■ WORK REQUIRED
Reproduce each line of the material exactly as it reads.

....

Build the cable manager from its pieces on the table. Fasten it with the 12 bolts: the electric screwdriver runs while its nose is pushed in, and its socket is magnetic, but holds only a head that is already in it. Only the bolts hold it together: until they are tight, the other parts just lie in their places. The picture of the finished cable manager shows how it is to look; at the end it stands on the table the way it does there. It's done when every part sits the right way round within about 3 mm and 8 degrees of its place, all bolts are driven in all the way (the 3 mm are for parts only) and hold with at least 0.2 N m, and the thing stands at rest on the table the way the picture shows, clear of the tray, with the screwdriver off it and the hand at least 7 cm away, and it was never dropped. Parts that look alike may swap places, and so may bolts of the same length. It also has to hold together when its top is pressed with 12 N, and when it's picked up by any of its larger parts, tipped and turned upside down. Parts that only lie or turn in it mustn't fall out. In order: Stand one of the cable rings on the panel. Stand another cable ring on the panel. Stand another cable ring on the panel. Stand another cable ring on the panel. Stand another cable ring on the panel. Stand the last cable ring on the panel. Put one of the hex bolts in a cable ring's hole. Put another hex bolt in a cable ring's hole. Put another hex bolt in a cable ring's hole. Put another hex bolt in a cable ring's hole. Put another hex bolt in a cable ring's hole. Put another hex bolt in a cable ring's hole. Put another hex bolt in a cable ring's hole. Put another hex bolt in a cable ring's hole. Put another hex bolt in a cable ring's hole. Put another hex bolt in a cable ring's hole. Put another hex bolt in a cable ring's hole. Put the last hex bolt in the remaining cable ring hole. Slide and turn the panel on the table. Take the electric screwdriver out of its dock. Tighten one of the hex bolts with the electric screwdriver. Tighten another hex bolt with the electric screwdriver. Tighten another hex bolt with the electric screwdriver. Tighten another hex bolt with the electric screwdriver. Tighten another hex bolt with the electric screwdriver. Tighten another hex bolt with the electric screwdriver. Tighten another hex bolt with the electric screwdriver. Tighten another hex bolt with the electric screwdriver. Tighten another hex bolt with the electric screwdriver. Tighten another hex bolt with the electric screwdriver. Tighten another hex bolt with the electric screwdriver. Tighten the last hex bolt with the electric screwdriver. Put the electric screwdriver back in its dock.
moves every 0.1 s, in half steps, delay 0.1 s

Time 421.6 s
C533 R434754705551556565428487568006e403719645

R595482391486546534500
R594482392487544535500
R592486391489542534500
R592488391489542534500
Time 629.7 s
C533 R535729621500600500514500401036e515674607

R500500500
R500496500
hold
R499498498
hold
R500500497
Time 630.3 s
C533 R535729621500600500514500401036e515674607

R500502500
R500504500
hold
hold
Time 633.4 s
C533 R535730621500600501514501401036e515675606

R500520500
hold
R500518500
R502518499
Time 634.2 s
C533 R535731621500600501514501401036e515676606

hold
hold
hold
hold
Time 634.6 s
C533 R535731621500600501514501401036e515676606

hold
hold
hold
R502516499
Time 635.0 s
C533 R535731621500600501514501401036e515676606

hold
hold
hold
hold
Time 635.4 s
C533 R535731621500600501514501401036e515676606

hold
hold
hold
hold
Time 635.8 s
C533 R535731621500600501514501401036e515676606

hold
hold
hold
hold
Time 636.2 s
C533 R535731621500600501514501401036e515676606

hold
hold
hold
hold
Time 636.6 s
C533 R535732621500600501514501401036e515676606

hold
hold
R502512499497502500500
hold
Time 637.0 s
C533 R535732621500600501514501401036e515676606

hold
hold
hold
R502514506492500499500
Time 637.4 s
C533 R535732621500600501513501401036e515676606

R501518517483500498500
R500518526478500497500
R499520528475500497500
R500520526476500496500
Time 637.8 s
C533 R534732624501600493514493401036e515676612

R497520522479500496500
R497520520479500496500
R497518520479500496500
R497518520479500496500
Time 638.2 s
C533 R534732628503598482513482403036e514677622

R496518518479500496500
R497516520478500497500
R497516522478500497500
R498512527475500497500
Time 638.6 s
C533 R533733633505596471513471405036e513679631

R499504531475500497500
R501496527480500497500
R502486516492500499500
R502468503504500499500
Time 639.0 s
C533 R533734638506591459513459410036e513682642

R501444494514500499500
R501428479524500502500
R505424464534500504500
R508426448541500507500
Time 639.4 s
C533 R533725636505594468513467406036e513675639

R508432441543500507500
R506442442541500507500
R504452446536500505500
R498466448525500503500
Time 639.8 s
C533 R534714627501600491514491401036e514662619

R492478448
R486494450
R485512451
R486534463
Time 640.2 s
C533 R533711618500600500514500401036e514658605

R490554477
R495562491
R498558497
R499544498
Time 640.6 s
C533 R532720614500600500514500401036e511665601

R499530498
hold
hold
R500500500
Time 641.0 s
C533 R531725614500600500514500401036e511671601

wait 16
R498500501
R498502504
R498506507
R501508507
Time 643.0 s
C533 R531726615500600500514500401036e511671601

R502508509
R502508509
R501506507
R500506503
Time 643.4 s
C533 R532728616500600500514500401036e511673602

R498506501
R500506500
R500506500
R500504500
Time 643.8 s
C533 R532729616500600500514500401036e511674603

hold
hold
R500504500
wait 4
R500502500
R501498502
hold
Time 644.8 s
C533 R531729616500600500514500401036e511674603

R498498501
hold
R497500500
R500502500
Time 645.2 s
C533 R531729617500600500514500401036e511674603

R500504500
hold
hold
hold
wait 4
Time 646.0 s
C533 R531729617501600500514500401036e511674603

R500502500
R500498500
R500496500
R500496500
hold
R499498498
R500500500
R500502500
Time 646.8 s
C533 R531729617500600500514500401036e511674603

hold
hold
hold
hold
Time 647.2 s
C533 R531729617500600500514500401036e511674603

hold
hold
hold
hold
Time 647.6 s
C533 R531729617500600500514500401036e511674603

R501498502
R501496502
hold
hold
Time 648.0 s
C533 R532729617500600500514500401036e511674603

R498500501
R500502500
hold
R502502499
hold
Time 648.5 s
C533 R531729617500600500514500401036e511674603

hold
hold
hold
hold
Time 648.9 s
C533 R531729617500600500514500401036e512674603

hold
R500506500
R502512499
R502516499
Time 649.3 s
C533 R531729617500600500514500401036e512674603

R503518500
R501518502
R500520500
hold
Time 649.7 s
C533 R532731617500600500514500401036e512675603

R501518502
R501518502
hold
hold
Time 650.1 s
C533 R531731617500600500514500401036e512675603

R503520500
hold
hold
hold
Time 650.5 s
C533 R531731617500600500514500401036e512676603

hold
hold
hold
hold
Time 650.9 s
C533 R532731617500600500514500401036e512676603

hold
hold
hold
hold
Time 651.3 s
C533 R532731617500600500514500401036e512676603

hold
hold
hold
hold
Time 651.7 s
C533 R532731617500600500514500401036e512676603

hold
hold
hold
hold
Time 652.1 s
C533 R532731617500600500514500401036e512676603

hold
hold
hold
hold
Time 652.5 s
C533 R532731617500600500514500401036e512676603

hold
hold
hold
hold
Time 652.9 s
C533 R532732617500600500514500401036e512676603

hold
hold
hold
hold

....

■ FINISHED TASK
Build the cable manager from its pieces on the table. Fasten it with the 12 bolts: the electric screwdriver runs while its nose is pushed in, and its socket is magnetic, but holds only a head that is already in it. Only the bolts hold it together: until they are tight, the other parts just lie in their places. The picture of the finished cable manager shows how it is to look; at the end it stands on the table the way it does there. It's done when every part sits the right way round within about 3 mm and 8 degrees of its place, all bolts are driven in all the way (the 3 mm are for parts only) and hold with at least 0.2 N m, and the thing stands at rest on the table the way the picture shows, clear of the tray, with the screwdriver off it and the hand at least 7 cm away, and it was never dropped. Parts that look alike may swap places, and so may bolts of the same length. It also has to hold together when its top is pressed with 12 N, and when it's picked up by any of its larger parts, tipped and turned upside down. Parts that only lie or turn in it mustn't fall out. In order: Stand one of the cable rings on the panel. Stand another cable ring on the panel. Stand another cable ring on the panel. Stand another cable ring on the panel. Stand another cable ring on the panel. Stand the last cable ring on the panel. Put one of the hex bolts in a cable ring's hole. Put another hex bolt in a cable ring's hole. Put another hex bolt in a cable ring's hole. Put another hex bolt in a cable ring's hole. Put another hex bolt in a cable ring's hole. Put another hex bolt in a cable ring's hole. Put another hex bolt in a cable ring's hole. Put another hex bolt in a cable ring's hole. Put another hex bolt in a cable ring's hole. Put another hex bolt in a cable ring's hole. Put another hex bolt in a cable ring's hole. Put the last hex bolt in the remaining cable ring hole. Slide and turn the panel on the table. Take the electric screwdriver out of its dock. Tighten one of the hex bolts with the electric screwdriver. Tighten another hex bolt with the electric screwdriver. Tighten another hex bolt with the electric screwdriver. Tighten another hex bolt with the electric screwdriver. Tighten another hex bolt with the electric screwdriver. Tighten another hex bolt with the electric screwdriver. Tighten another hex bolt with the electric screwdriver. Tighten another hex bolt with the electric screwdriver. Tighten another hex bolt with the electric screwdriver. Tighten another hex bolt with the electric screwdriver. Tighten another hex bolt with the electric screwdriver. Tighten the last hex bolt with the electric screwdriver. Put the electric screwdriver back in its dock.
moves every 0.1 s, in half steps, delay 0.1 s

Time 421.6 s
C533 R434754705551556565428487568006e403719645

R595482391486546534500
R594482392487544535500
R592486391489542534500
R592488391489542534500
Time 629.7 s
C533 R535729621500600500514500401036e515674607

R500500500
R500496500
hold
R499498498
hold
R500500497
Time 630.3 s
C533 R535729621500600500514500401036e515674607

R500502500
R500504500
hold
hold
Time 633.4 s
C533 R535730621500600501514501401036e515675606

R500520500
hold
R500518500
R502518499
Time 634.2 s
C533 R535731621500600501514501401036e515676606

hold
hold
hold
hold
Time 634.6 s
C533 R535731621500600501514501401036e515676606

hold
hold
hold
R502516499
Time 635.0 s
C533 R535731621500600501514501401036e515676606

hold
hold
hold
hold
Time 635.4 s
C533 R535731621500600501514501401036e515676606

hold
hold
hold
hold
Time 635.8 s
C533 R535731621500600501514501401036e515676606

hold
hold
hold
hold
Time 636.2 s
C533 R535731621500600501514501401036e515676606

hold
hold
hold
hold
Time 636.6 s
C533 R535732621500600501514501401036e515676606

hold
hold
R502512499497502500500
hold
Time 637.0 s
C533 R535732621500600501514501401036e515676606

hold
hold
hold
R502514506492500499500
Time 637.4 s
C533 R535732621500600501513501401036e515676606

R501518517483500498500
R500518526478500497500
R499520528475500497500
R500520526476500496500
Time 637.8 s
C533 R534732624501600493514493401036e515676612

R497520522479500496500
R497520520479500496500
R497518520479500496500
R497518520479500496500
Time 638.2 s
C533 R534732628503598482513482403036e514677622

R496518518479500496500
R497516520478500497500
R497516522478500497500
R498512527475500497500
Time 638.6 s
C533 R533733633505596471513471405036e513679631

R499504531475500497500
R501496527480500497500
R502486516492500499500
R502468503504500499500
Time 639.0 s
C533 R533734638506591459513459410036e513682642

R501444494514500499500
R501428479524500502500
R505424464534500504500
R508426448541500507500
Time 639.4 s
C533 R533725636505594468513467406036e513675639

R508432441543500507500
R506442442541500507500
R504452446536500505500
R498466448525500503500
Time 639.8 s
C533 R534714627501600491514491401036e514662619

R492478448
R486494450
R485512451
R486534463
Time 640.2 s
C533 R533711618500600500514500401036e514658605

R490554477
R495562491
R498558497
R499544498
Time 640.6 s
C533 R532720614500600500514500401036e511665601

R499530498
hold
hold
R500500500
Time 641.0 s
C533 R531725614500600500514500401036e511671601

wait 16
R498500501
R498502504
R498506507
R501508507
Time 643.0 s
C533 R531726615500600500514500401036e511671601

R502508509
R502508509
R501506507
R500506503
Time 643.4 s
C533 R532728616500600500514500401036e511673602

R498506501
R500506500
R500506500
R500504500
Time 643.8 s
C533 R532729616500600500514500401036e511674603

hold
hold
R500504500
wait 4
R500502500
R501498502
hold
Time 644.8 s
C533 R531729616500600500514500401036e511674603

R498498501
hold
R497500500
R500502500
Time 645.2 s
C533 R531729617500600500514500401036e511674603

R500504500
hold
hold
hold
wait 4
Time 646.0 s
C533 R531729617501600500514500401036e511674603

R500502500
R500498500
R500496500
R500496500
hold
R499498498
R500500500
R500502500
Time 646.8 s
C533 R531729617500600500514500401036e511674603

hold
hold
hold
hold
Time 647.2 s
C533 R531729617500600500514500401036e511674603

hold
hold
hold
hold
Time 647.6 s
C533 R531729617500600500514500401036e511674603

R501498502
R501496502
hold
hold
Time 648.0 s
C533 R532729617500600500514500401036e511674603

R498500501
R500502500
hold
R502502499
hold
Time 648.5 s
C533 R531729617500600500514500401036e511674603

hold
hold
hold
hold
Time 648.9 s
C533 R531729617500600500514500401036e512674603

hold
R500506500
R502512499
R502516499
Time 649.3 s
C533 R531729617500600500514500401036e512674603

R503518500
R501518502
R500520500
hold
Time 649.7 s
C533 R532731617500600500514500401036e512675603

R501518502
R501518502
hold
hold
Time 650.1 s
C533 R531731617500600500514500401036e512675603

R503520500
hold
hold
hold
Time 650.5 s
C533 R531731617500600500514500401036e512676603

hold
hold
hold
hold
Time 650.9 s
C533 R532731617500600500514500401036e512676603

hold
hold
hold
hold
Time 651.3 s
C533 R532731617500600500514500401036e512676603

hold
hold
hold
hold
Time 651.7 s
C533 R532731617500600500514500401036e512676603

hold
hold
hold
hold
Time 652.1 s
C533 R532731617500600500514500401036e512676603

hold
hold
hold
hold
Time 652.5 s
C533 R532731617500600500514500401036e512676603

hold
hold
hold
hold
Time 652.9 s
C533 R532732617500600500514500401036e512676603

hold
hold
hold
hold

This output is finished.